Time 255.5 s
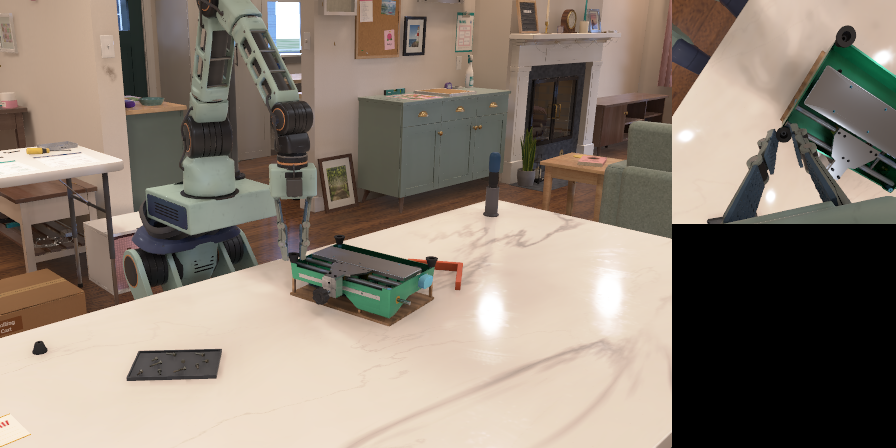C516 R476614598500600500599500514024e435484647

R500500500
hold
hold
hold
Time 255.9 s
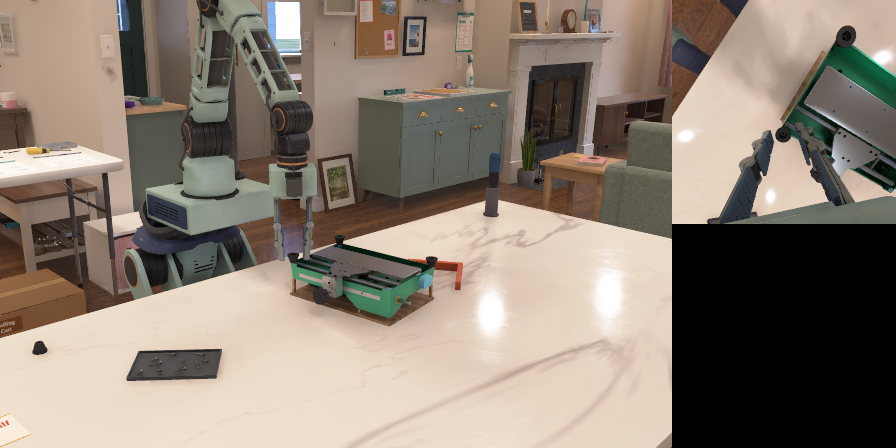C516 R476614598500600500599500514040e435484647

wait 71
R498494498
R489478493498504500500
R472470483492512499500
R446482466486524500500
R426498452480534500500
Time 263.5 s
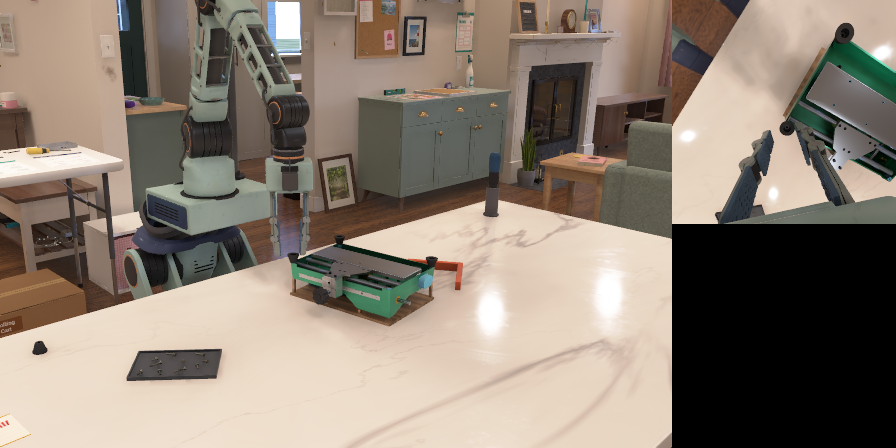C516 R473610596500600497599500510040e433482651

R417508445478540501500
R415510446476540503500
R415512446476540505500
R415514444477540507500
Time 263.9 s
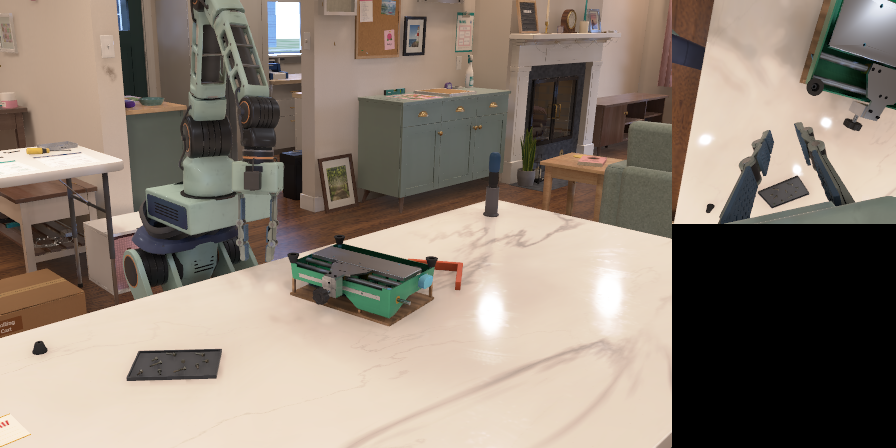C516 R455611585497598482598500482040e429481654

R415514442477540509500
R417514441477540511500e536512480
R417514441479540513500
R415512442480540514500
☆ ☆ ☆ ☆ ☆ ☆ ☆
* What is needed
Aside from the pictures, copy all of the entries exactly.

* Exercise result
Time 255.5 s
C516 R476614598500600500599500514024e435484647

R500500500
hold
hold
hold
Time 255.9 s
C516 R476614598500600500599500514040e435484647

wait 71
R498494498
R489478493498504500500
R472470483492512499500
R446482466486524500500
R426498452480534500500
Time 263.5 s
C516 R473610596500600497599500510040e433482651

R417508445478540501500
R415510446476540503500
R415512446476540505500
R415514444477540507500
Time 263.9 s
C516 R455611585497598482598500482040e429481654

R415514442477540509500
R417514441477540511500e536512480
R417514441479540513500
R415512442480540514500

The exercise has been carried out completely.